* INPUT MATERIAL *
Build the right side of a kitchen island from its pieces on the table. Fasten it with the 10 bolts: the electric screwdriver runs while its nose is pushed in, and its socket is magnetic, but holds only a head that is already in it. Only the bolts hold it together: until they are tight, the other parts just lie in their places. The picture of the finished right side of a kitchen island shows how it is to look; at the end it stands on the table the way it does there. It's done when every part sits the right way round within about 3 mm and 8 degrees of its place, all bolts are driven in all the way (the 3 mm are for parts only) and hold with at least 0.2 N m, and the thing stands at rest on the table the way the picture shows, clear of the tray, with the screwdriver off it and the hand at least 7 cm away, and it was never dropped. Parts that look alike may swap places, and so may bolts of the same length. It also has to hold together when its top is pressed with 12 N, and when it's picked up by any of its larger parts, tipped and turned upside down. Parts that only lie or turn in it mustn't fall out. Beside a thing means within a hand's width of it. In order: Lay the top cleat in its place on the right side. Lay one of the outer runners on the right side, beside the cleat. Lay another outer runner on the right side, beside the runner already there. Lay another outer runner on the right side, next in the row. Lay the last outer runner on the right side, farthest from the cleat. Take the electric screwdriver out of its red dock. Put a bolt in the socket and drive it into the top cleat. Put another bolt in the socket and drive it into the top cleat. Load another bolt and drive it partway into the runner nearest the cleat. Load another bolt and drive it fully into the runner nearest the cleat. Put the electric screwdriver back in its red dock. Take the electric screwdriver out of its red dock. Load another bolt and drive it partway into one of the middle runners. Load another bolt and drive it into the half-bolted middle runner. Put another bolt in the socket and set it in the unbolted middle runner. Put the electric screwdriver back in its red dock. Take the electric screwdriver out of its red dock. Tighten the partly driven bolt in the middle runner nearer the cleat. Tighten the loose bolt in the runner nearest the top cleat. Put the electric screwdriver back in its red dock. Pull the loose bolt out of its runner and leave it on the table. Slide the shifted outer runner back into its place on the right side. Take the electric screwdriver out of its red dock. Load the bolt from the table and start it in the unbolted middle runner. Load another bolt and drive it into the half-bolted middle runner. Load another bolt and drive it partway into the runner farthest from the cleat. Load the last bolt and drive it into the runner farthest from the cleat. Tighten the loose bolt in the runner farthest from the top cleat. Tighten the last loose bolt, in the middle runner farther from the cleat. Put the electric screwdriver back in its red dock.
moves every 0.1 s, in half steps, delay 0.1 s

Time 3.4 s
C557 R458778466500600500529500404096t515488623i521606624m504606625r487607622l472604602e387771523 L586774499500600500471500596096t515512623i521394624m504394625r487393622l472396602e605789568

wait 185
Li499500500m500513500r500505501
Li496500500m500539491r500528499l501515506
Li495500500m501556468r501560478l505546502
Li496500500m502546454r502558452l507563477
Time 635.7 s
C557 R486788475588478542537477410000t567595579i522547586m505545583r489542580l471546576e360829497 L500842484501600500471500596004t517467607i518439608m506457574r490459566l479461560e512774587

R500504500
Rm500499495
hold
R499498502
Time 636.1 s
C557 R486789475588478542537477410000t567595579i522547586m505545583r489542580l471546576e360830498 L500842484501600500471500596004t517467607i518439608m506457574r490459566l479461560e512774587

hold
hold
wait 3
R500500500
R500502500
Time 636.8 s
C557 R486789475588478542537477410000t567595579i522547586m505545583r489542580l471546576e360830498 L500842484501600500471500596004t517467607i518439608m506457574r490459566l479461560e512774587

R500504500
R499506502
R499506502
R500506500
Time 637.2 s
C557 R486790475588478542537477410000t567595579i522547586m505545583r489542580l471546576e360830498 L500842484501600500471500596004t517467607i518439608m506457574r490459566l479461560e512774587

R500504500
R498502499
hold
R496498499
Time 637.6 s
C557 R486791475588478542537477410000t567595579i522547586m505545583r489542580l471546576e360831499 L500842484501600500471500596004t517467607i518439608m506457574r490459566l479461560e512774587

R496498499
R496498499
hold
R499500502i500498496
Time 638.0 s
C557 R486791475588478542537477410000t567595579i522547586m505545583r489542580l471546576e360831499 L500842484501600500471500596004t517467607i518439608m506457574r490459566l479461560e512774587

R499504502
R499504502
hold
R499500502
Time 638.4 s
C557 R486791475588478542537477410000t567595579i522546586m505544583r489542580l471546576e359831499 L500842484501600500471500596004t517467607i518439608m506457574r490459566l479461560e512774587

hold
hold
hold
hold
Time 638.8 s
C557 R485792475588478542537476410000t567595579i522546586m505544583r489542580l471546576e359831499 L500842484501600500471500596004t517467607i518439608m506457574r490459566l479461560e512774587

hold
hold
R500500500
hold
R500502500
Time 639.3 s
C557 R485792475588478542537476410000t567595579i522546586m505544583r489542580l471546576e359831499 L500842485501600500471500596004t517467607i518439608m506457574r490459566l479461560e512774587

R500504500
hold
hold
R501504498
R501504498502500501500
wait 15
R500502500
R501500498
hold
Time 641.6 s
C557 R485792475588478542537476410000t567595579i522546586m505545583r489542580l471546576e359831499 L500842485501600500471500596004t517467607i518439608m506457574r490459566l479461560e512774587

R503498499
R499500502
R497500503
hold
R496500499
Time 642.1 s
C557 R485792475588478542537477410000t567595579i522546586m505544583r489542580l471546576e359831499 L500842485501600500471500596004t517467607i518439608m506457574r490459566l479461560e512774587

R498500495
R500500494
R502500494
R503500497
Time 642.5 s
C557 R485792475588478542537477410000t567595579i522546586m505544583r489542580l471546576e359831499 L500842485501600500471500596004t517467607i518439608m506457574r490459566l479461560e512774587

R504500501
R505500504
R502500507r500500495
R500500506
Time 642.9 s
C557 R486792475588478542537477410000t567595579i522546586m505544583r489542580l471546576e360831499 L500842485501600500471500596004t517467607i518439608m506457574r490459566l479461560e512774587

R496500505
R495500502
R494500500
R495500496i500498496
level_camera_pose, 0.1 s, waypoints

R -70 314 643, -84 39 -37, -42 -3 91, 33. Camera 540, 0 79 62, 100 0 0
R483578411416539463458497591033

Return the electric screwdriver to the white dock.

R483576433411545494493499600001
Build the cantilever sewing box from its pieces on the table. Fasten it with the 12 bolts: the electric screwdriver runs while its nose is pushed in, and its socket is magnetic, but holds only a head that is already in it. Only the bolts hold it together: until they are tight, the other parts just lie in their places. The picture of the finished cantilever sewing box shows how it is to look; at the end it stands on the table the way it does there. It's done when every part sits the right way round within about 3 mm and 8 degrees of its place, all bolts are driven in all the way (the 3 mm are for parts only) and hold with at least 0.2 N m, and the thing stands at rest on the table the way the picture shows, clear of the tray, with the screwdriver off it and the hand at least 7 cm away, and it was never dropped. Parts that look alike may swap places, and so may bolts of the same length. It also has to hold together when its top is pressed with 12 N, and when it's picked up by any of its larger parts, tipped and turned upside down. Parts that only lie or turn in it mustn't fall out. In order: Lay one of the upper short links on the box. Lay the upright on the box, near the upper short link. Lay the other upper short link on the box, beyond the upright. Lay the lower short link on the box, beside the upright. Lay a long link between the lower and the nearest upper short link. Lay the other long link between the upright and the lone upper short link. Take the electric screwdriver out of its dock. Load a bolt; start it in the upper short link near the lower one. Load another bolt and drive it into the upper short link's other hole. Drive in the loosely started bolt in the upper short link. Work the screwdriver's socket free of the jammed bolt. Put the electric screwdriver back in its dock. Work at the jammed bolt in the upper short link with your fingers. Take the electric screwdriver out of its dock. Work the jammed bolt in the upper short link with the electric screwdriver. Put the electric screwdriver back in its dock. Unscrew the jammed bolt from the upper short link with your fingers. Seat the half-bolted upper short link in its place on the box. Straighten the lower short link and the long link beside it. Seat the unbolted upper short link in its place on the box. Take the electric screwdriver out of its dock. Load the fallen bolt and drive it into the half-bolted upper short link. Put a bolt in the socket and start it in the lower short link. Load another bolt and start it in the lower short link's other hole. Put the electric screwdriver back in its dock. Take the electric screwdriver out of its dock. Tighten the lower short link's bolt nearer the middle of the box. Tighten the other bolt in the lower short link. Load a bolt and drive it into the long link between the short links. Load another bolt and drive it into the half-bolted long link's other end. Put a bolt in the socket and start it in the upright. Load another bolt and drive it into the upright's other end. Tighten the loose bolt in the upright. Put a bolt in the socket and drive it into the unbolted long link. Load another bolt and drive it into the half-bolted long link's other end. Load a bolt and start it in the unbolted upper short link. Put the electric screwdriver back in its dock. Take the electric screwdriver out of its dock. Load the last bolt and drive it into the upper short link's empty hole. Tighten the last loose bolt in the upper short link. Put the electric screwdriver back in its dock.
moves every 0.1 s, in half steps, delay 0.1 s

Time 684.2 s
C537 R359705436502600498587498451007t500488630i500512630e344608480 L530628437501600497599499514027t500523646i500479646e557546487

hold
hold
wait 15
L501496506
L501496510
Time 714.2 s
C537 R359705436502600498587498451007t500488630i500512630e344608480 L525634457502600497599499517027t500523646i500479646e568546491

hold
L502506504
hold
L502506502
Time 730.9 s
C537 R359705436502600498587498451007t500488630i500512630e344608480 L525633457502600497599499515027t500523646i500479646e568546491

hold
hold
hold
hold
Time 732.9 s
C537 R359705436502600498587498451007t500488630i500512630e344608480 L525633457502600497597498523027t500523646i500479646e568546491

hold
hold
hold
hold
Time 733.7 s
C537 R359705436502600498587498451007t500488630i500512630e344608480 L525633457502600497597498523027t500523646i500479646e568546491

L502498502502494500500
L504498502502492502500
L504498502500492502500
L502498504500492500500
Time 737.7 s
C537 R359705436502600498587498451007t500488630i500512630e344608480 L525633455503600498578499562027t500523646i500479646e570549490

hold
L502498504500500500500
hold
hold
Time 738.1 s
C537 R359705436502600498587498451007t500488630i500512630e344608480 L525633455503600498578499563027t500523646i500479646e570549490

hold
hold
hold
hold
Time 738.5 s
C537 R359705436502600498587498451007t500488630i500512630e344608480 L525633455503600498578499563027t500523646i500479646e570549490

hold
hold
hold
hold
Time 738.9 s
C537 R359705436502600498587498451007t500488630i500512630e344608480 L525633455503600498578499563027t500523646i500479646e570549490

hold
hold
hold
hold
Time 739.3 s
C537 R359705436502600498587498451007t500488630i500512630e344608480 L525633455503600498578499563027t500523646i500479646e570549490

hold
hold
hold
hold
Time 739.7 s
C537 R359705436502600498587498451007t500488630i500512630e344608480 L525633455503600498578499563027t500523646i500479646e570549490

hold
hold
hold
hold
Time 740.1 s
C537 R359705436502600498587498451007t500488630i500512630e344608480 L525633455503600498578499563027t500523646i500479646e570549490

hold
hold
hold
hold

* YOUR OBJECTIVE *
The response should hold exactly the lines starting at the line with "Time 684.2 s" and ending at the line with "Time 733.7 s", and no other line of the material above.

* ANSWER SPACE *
Time 684.2 s
C537 R359705436502600498587498451007t500488630i500512630e344608480 L530628437501600497599499514027t500523646i500479646e557546487

hold
hold
wait 15
L501496506
L501496510
Time 714.2 s
C537 R359705436502600498587498451007t500488630i500512630e344608480 L525634457502600497599499517027t500523646i500479646e568546491

hold
L502506504
hold
L502506502
Time 730.9 s
C537 R359705436502600498587498451007t500488630i500512630e344608480 L525633457502600497599499515027t500523646i500479646e568546491

hold
hold
hold
hold
Time 732.9 s
C537 R359705436502600498587498451007t500488630i500512630e344608480 L525633457502600497597498523027t500523646i500479646e568546491

hold
hold
hold
hold
Time 733.7 s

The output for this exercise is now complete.